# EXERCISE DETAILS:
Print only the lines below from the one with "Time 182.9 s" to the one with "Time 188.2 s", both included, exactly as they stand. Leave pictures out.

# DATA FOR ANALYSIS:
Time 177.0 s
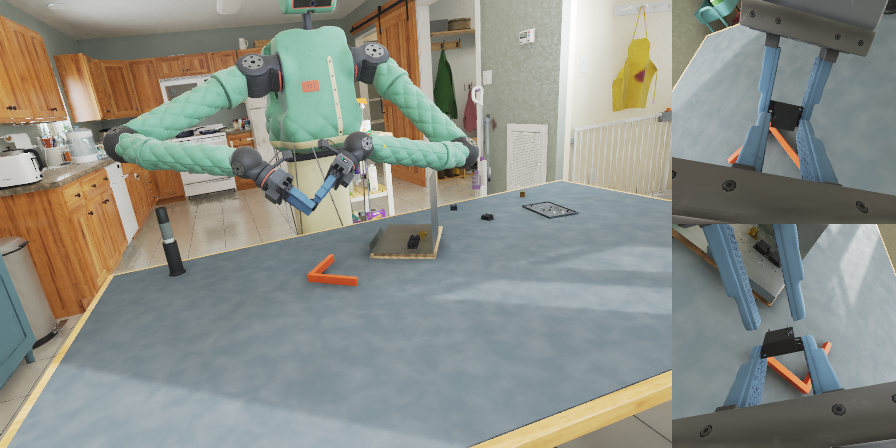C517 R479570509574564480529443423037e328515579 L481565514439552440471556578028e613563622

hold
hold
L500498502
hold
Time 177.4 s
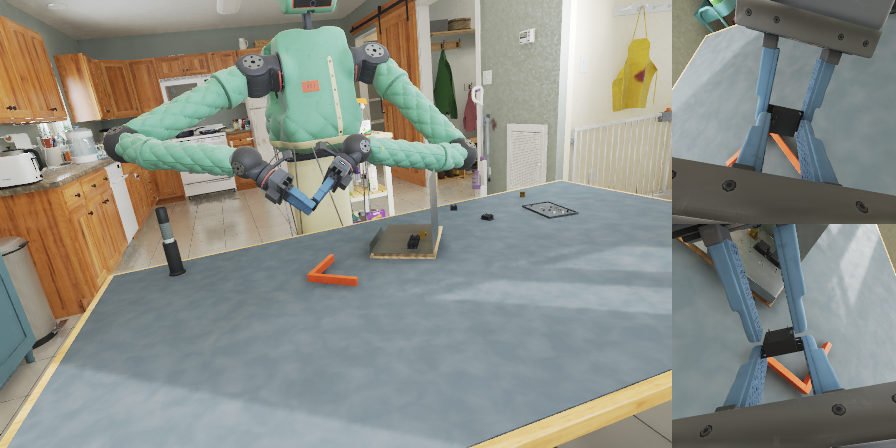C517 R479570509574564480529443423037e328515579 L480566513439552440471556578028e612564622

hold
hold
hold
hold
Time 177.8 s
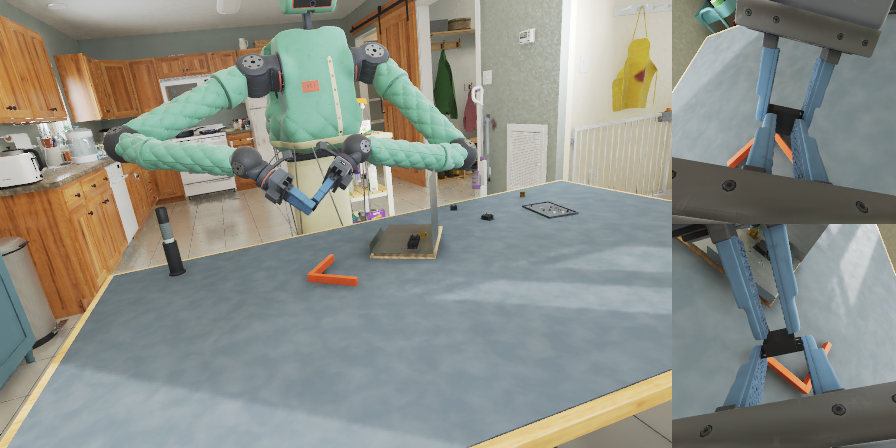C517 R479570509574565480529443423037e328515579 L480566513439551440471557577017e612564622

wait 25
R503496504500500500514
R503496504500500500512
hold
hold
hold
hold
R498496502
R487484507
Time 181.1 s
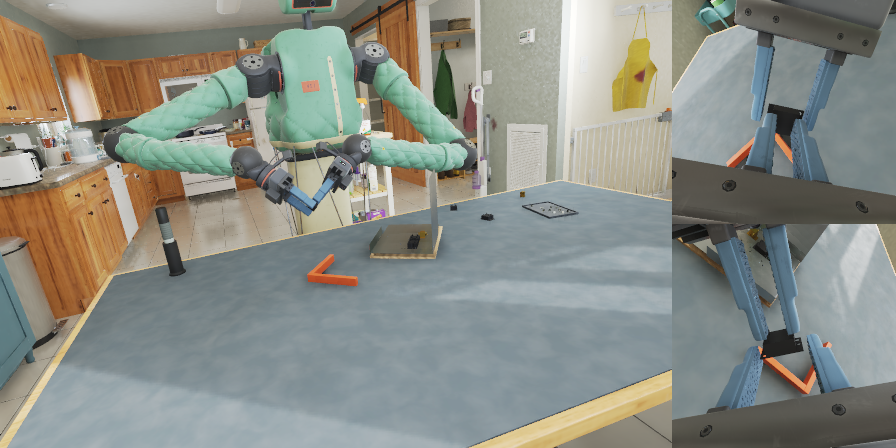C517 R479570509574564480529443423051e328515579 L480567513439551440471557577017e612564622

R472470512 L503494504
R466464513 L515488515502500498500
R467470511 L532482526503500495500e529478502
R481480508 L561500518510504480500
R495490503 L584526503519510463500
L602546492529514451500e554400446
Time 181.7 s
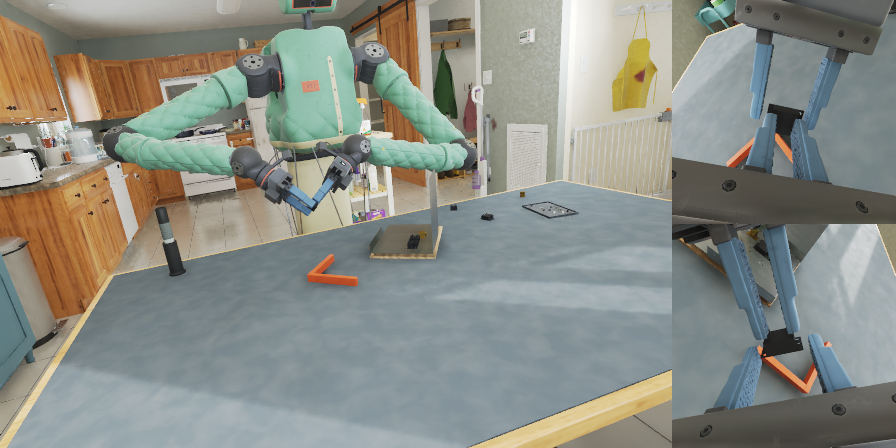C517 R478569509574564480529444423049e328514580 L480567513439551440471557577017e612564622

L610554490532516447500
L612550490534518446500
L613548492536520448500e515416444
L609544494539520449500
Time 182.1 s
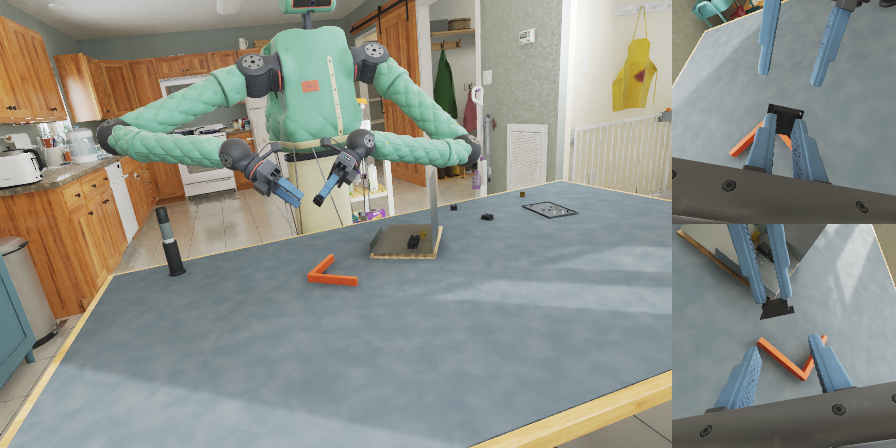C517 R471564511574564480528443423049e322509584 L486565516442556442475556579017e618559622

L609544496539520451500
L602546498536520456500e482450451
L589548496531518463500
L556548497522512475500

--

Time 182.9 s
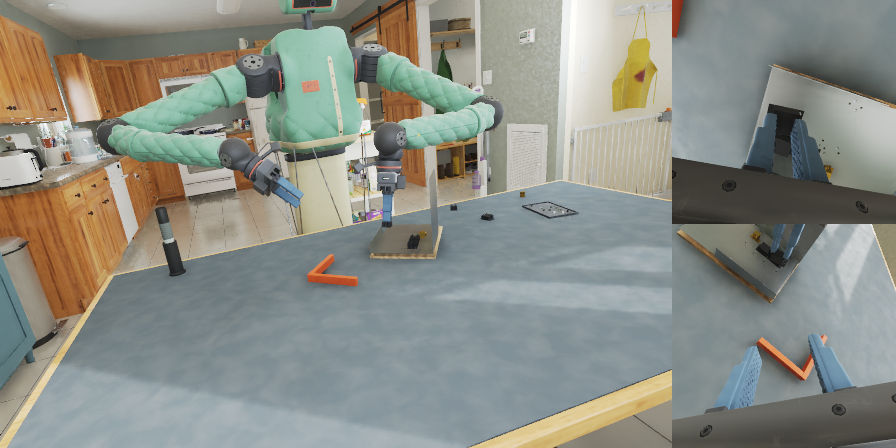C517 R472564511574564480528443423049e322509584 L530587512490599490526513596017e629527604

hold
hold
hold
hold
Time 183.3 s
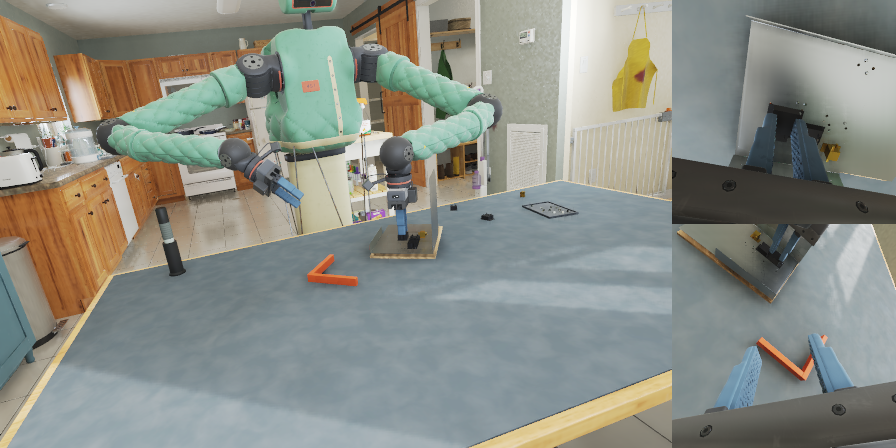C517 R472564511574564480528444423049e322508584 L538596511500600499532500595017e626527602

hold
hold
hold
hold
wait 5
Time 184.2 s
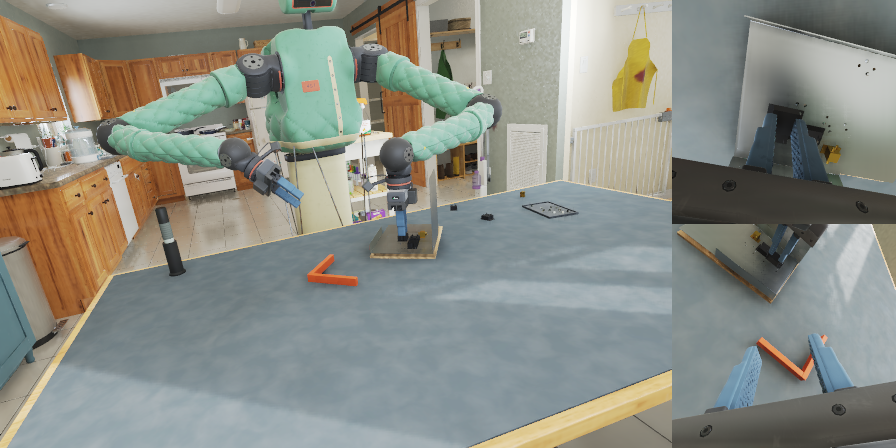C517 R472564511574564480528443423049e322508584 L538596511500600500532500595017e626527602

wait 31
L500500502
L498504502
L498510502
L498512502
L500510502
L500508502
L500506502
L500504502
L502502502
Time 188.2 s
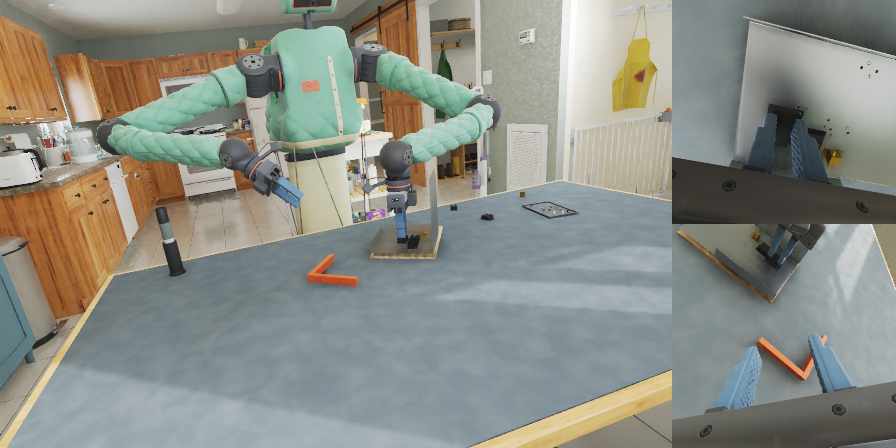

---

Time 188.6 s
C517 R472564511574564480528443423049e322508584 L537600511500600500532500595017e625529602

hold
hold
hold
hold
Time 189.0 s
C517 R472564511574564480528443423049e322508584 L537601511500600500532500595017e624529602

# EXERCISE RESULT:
Time 182.9 s
C517 R472564511574564480528443423049e322509584 L530587512490599490526513596017e629527604

hold
hold
hold
hold
Time 183.3 s
C517 R472564511574564480528444423049e322508584 L538596511500600499532500595017e626527602

hold
hold
hold
hold
wait 5
Time 184.2 s
C517 R472564511574564480528443423049e322508584 L538596511500600500532500595017e626527602

wait 31
L500500502
L498504502
L498510502
L498512502
L500510502
L500508502
L500506502
L500504502
L502502502
Time 188.2 s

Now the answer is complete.